Juna fiel ihr um den Hals. »Danke.«
»Ich kann dir nichts versprechen.«
»Aber du willst es versuchen. Das ist schon mehr, als ich zu hoffen wagte.« Sie seufzte. »Es tut mir leid, wie zickig ich mich verhalten habe.«
»Mir tut es leid, dass ich nicht bemerkt habe, wie es um dein Herz steht.«
Juna schniefte noch einmal, löste sich aus der Umarmung und fuhr sich mit der Hand über die Augen.
»Alles wieder gut zwischen uns?«, fragte Snowflake.
»Ja«, erwiderte Juna und lotste ihre Freundin hinüber zum Frisiertisch, wo sie sie zwang, sich hinzusetzen. Dann nahm sie die Bürste und begann mit kräftigen, gleichmäßigen Strichen durch Snowflakes langes Haar zu fahren.
»Ich wünschte, meine Locken hätten dieses wunderschöne Silberblond«, schwärmte sie. »Stattdessen sind sie langweilig braun.«
»Ich finde es wunderschön. Es passt gut zu deinen grauen Augen.«
»Wahrscheinlich würde ich dem Prinzen mehr auffallen, wenn ich so aussähe wie du.«
Snowflake entgegnete nichts darauf. Die Farbe ihres Haares hatte schon zu oft für Gesprächsstoff gesorgt. Keiner der anderen Einwohner Winters hatte ein solch helles Blond. Sie war die Einzige. Die meisten hatten ohnehin braunes oder schwarzes Haar. Eine Ausnahme zu sein, war nicht unbedingt immer vorteilhaft, denn es trug einem mehr Aufmerksamkeit ein, als einem lieb sein konnte. Besonders in Winter. Als ob Prinzessin zu sein allein nicht reichte.
»Ich denke, eine hübsche Hochsteckfrisur wäre genau das Richtige«, meinte Juna, nahm ein paar Strähnen und hielt sie hoch.

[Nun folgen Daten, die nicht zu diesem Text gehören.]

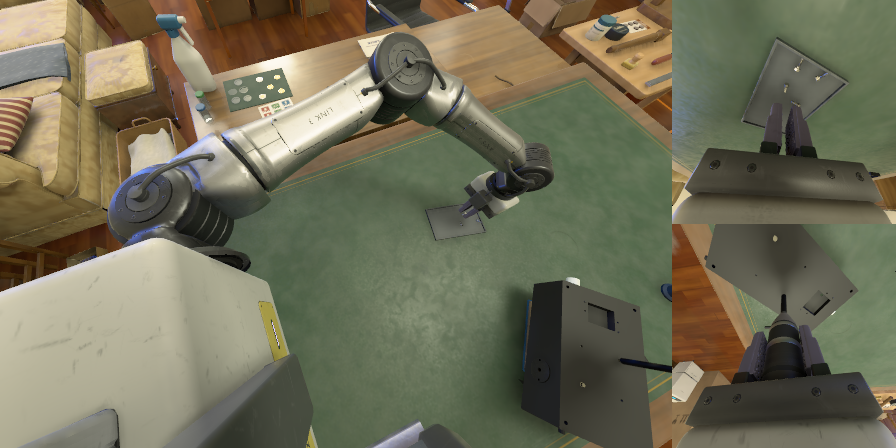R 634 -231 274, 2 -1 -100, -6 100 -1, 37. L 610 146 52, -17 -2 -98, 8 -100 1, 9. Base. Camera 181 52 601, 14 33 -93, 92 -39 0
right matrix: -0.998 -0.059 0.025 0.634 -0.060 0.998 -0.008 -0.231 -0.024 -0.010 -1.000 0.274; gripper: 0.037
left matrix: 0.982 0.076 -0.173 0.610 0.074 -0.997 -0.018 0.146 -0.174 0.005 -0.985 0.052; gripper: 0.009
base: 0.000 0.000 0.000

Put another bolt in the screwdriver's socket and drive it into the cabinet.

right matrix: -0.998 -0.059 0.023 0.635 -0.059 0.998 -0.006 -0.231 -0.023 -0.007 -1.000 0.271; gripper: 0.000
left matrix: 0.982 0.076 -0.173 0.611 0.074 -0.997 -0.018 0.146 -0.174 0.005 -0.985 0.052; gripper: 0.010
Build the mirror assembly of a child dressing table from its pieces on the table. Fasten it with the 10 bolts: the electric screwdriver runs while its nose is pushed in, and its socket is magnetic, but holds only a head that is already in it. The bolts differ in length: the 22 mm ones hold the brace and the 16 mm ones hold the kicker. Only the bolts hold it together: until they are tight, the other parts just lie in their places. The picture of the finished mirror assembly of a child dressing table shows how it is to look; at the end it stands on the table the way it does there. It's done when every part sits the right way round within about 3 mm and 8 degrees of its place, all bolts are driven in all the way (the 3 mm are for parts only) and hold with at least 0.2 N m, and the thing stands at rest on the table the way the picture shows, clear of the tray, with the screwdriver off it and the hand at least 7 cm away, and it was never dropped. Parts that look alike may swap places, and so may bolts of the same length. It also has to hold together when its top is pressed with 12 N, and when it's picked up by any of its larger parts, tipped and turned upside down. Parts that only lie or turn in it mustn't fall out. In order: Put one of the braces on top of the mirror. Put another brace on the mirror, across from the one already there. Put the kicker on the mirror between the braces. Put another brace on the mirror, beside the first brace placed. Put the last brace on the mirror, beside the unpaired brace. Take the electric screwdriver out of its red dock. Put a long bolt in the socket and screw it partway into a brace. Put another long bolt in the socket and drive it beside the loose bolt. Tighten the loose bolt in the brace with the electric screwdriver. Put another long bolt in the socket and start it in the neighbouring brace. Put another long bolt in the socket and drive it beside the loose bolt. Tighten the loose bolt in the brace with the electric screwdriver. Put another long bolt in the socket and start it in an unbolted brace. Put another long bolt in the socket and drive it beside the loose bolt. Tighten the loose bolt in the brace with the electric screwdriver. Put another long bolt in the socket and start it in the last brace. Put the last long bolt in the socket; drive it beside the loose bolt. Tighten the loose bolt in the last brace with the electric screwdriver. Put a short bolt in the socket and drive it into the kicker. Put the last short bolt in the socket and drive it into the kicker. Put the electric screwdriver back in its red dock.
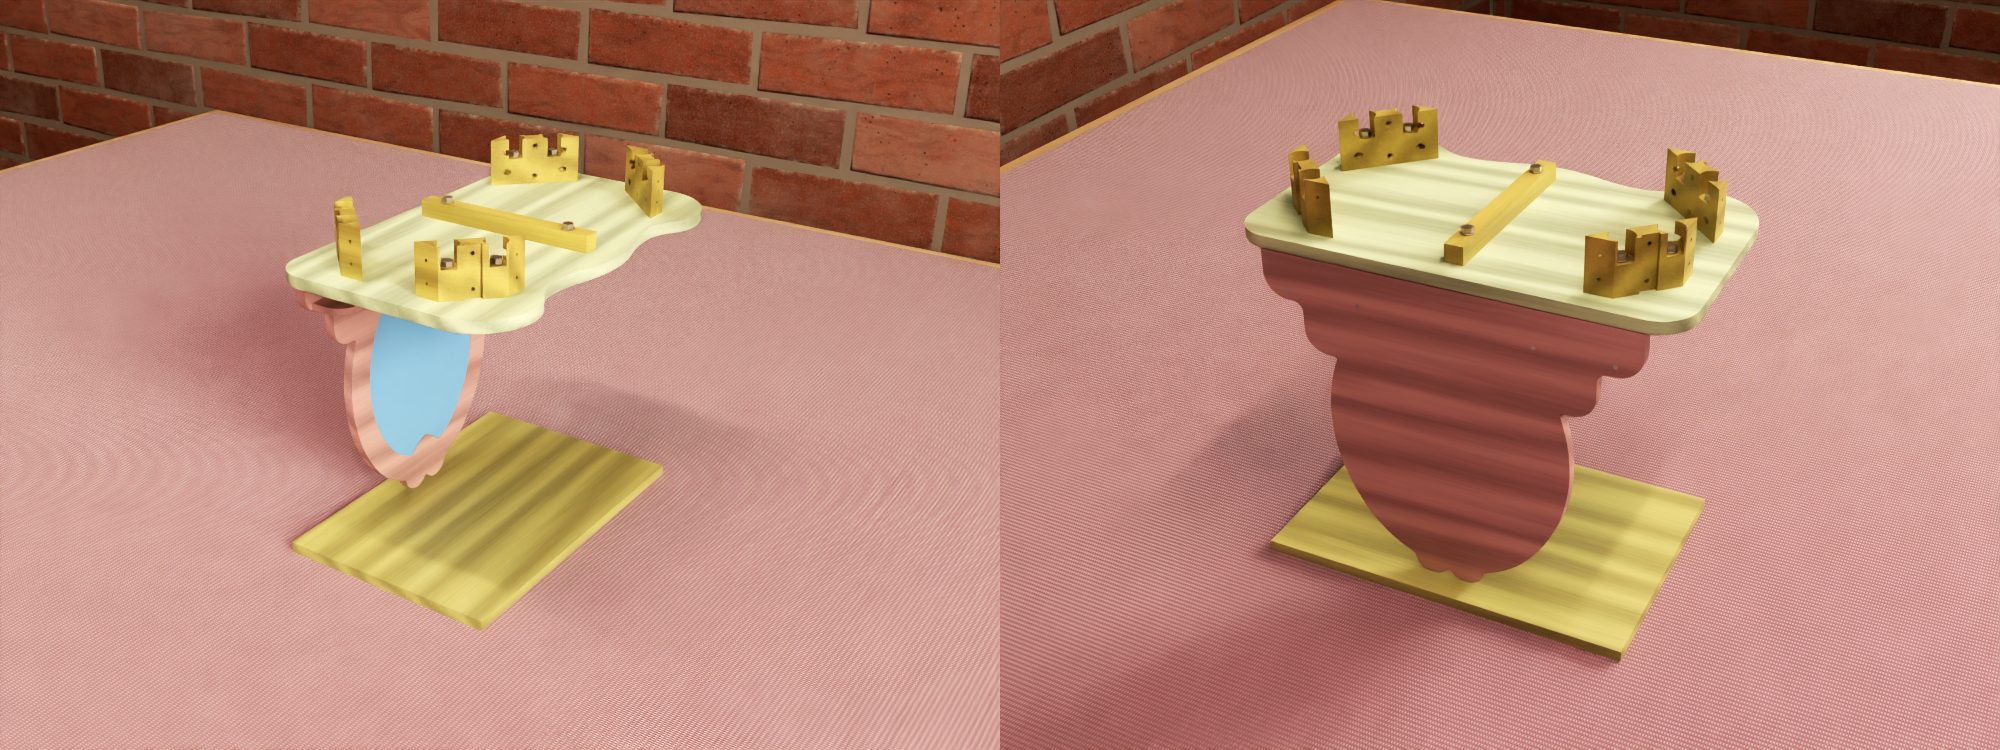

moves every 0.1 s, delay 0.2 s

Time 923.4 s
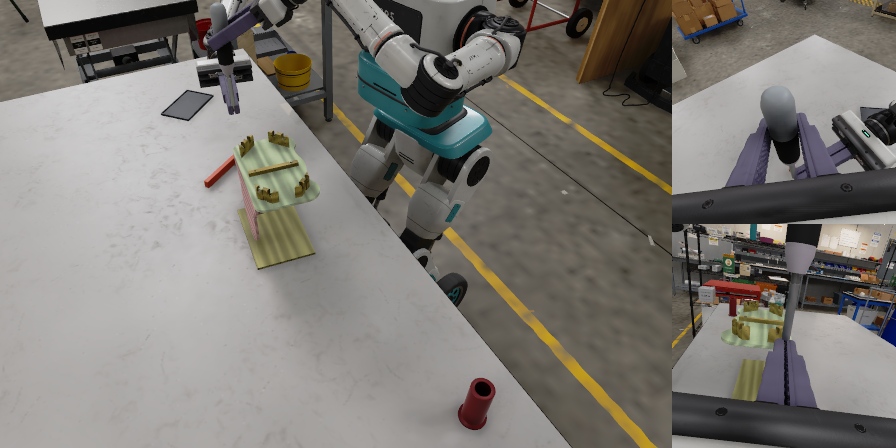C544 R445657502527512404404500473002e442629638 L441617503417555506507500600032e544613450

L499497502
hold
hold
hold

Snowflake zuckte mit den Schultern. »Was immer du sagst. Ich überlasse es ganz dir und deinen fähigen Händen. Was immer du tust, wird besser aussehen als das, was ich zustande bringe.«
Ein Strahlen breitete sich auf Junas Gesicht aus und sie machte sich eifrig an die Arbeit. Snowflake schloss die Augen und ließ das Ganze über sich ergehen. Das fröhliche Geplauder ihrer Freundin rauschte an ihr vorbei, ohne dass sie wirklich zuhörte. Offen gestanden versuchte sie an rein gar nichts zu denken und ihrem Geist eine kleine Verschnaufpause zu gönnen.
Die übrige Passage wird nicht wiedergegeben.